Months ago, an ownership team was conducting a series of formal and informal studies designed to gauge whether all or some of the sprawling former American Bosch manufacturing complex could be salvaged for future development. All debate was ended by a Dec. 16 blaze that effectively gutted the landmark. Now, as demolition commences, talk is of what might develop at the nine-acre parcel at the Springfield-Chicopee line.

TJim Sullivan was heading back to Holyoke from a meeting in Boston last Dec. 16 when his cell phone rang.

Usually, Sullivan, treasurer of the O’Connell Development Group, can talk and drive at the same time. But after only a few seconds of conversation he decided he’d better pull over.

The Bosch, he was told, was on fire.

That’s the name people have used for decades when referring to the former American Bosch manufacturing complex on Main Street at the Springfield-Chicopee line. O’Connell was, and is, part of an investment group known as MSBB, LLC that owned the sprawling, vacant — and uninsured — buildings, and had been exploring a wide variety of development options for the property.

It was an admittedly long-term project that was about to become exponentially more complicated and expensive.

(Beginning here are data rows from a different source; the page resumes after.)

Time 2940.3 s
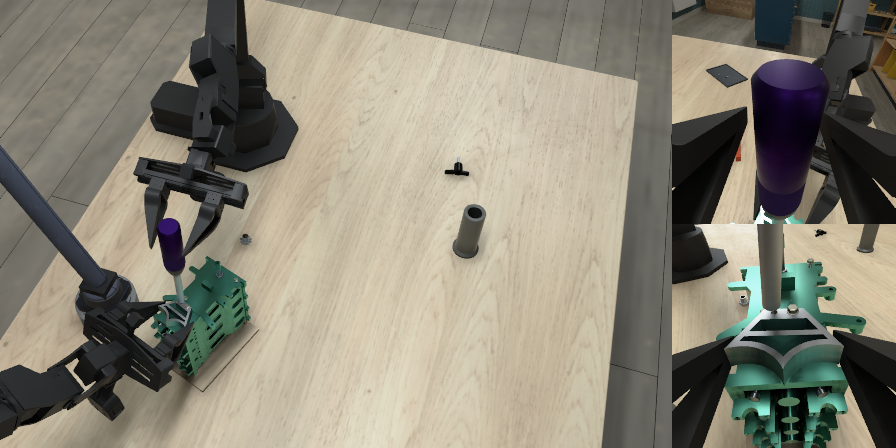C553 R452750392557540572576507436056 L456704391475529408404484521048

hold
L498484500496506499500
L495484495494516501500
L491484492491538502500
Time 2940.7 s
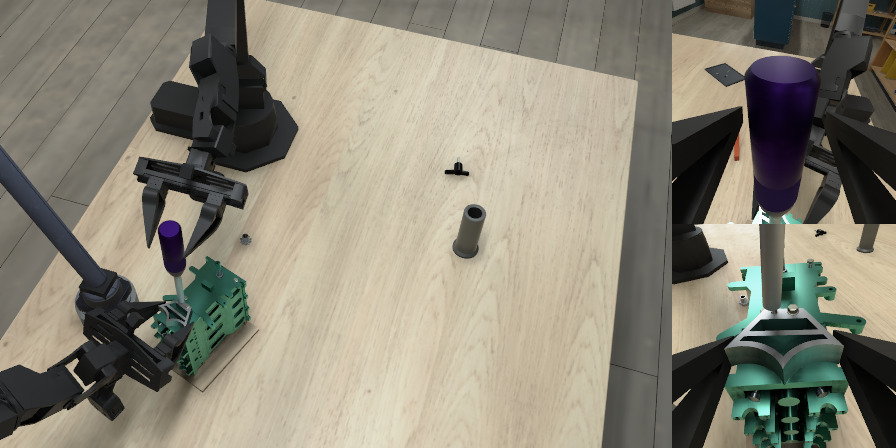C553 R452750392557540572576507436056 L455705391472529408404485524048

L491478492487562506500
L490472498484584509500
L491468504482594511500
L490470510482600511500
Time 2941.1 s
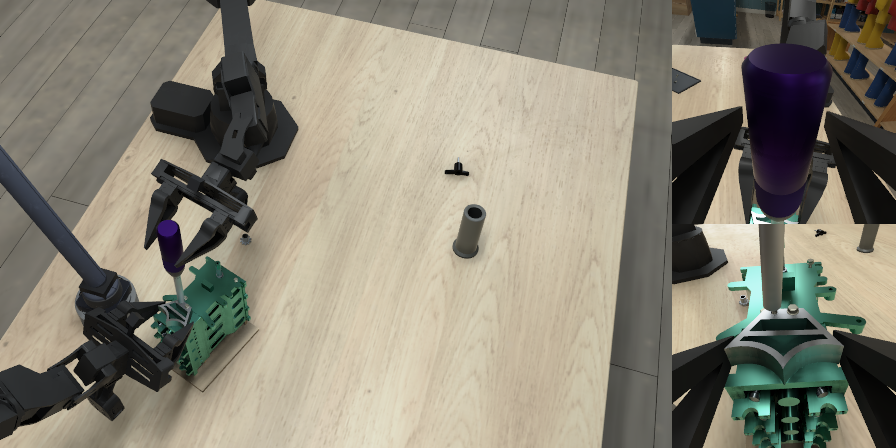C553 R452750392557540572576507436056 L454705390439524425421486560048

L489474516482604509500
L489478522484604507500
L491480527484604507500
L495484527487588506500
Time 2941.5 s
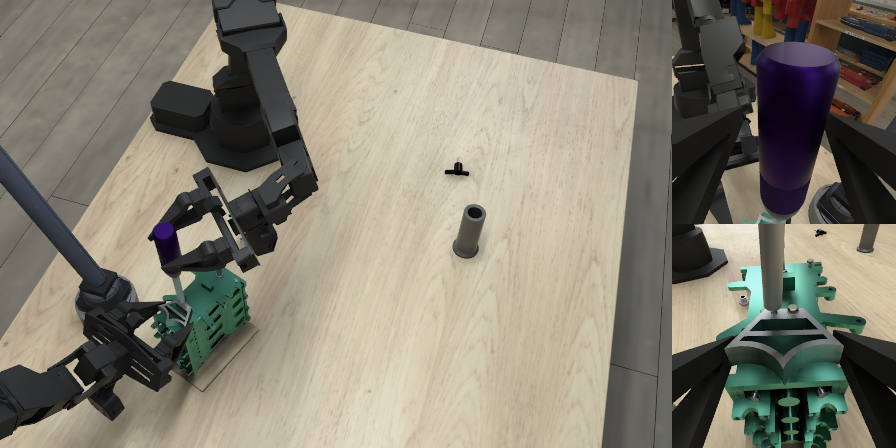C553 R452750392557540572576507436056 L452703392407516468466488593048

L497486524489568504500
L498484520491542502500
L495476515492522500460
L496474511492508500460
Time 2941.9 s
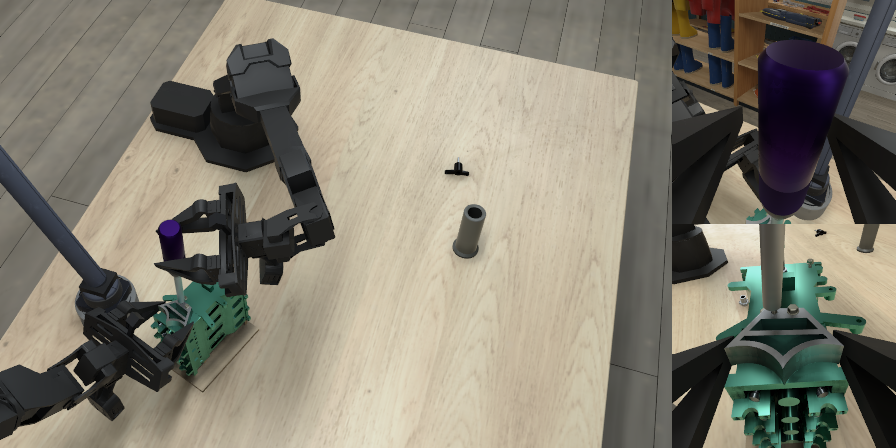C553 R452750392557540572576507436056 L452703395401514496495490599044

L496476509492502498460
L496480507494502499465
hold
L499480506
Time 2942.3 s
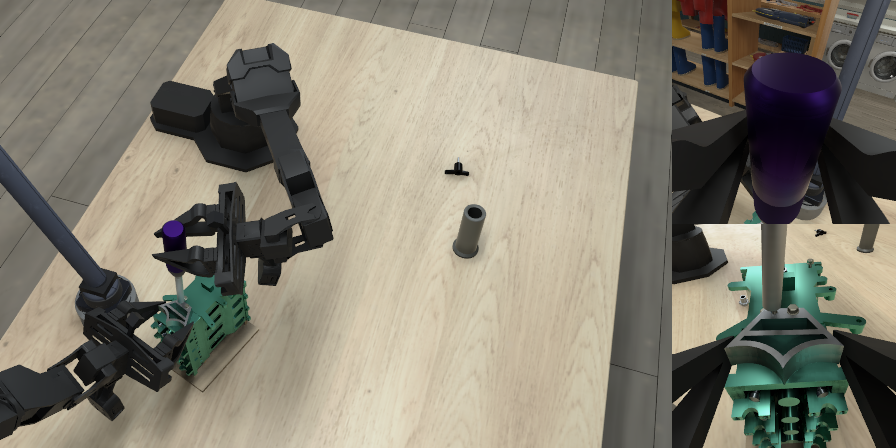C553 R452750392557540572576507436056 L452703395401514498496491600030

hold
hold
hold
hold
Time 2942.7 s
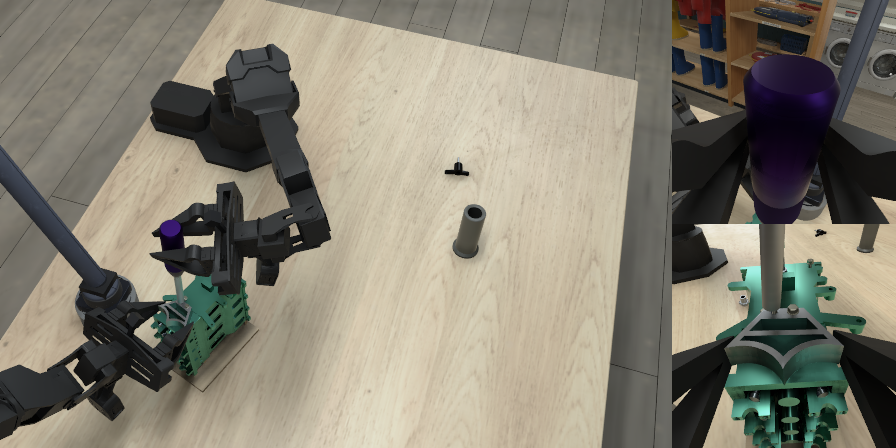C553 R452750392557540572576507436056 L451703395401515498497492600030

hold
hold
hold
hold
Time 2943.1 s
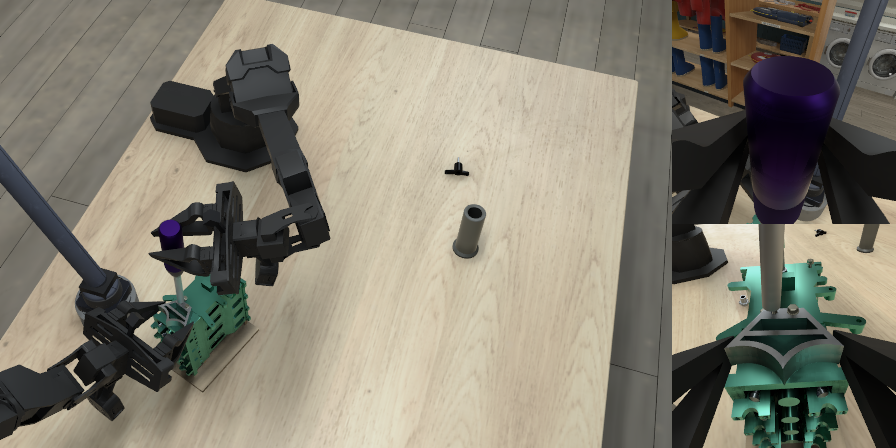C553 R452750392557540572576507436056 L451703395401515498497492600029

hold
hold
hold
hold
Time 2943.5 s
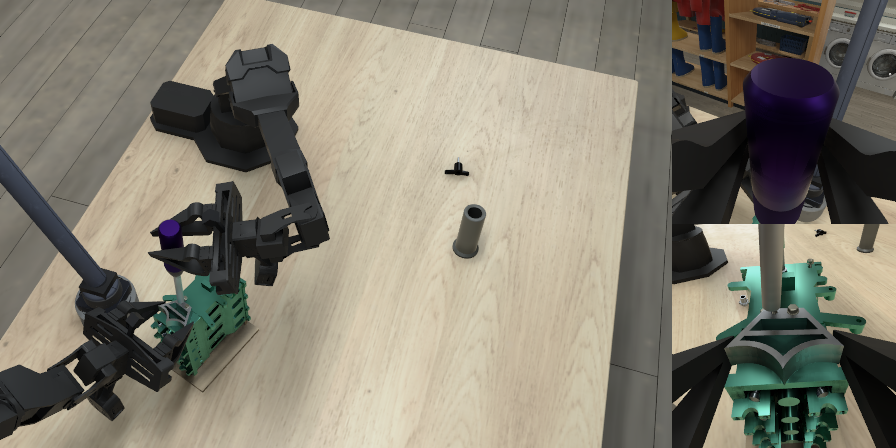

"It was a quick trip back from Boston," Sullivan told BusinessWest, adding that, when he arrived at the scene around 6 p.m., the buildings were fully engulfed.

"I stayed until around midnight — I didn’t really know what else to do," he said, adding that he found himself joined on that frigid night by several former employees of the German-based company, which manufactured radios and other products at the Western Mass. facility. "People had tears in their eyes Ö many of them were very emotional; they had many fond memories of the years they spent there."

Sullivan didn’t cry that night, but no could have blamed him if he did. The fire, which raged throughout the night, effectively gutted the imposing structure, rendering it unfit for any type of development. And, contrary to popular opinion, the blaze, while it has in some ways accelerated the process of developing that nine acres of real estate, has not facilitated it.

"People have come up to me and said, ’I guess this makes your job much easier,’" said Francesca Maltese, development manager at O’Connell who is also involved in the Bosch project. "In fact, the fire makes everything harder, starting with demolition, and it means we’re spending money, and lots of it, when we’re not taking any in."

Started earlier this summer, the complex demolition process is expected to take at least the next six months. When the parcel is cleaned, the task of developing it will be easier than it is now, said Maltese, noting that it is difficult for many would-be investors to adequately evaluate the site when it is still dominated by a burned out hulk.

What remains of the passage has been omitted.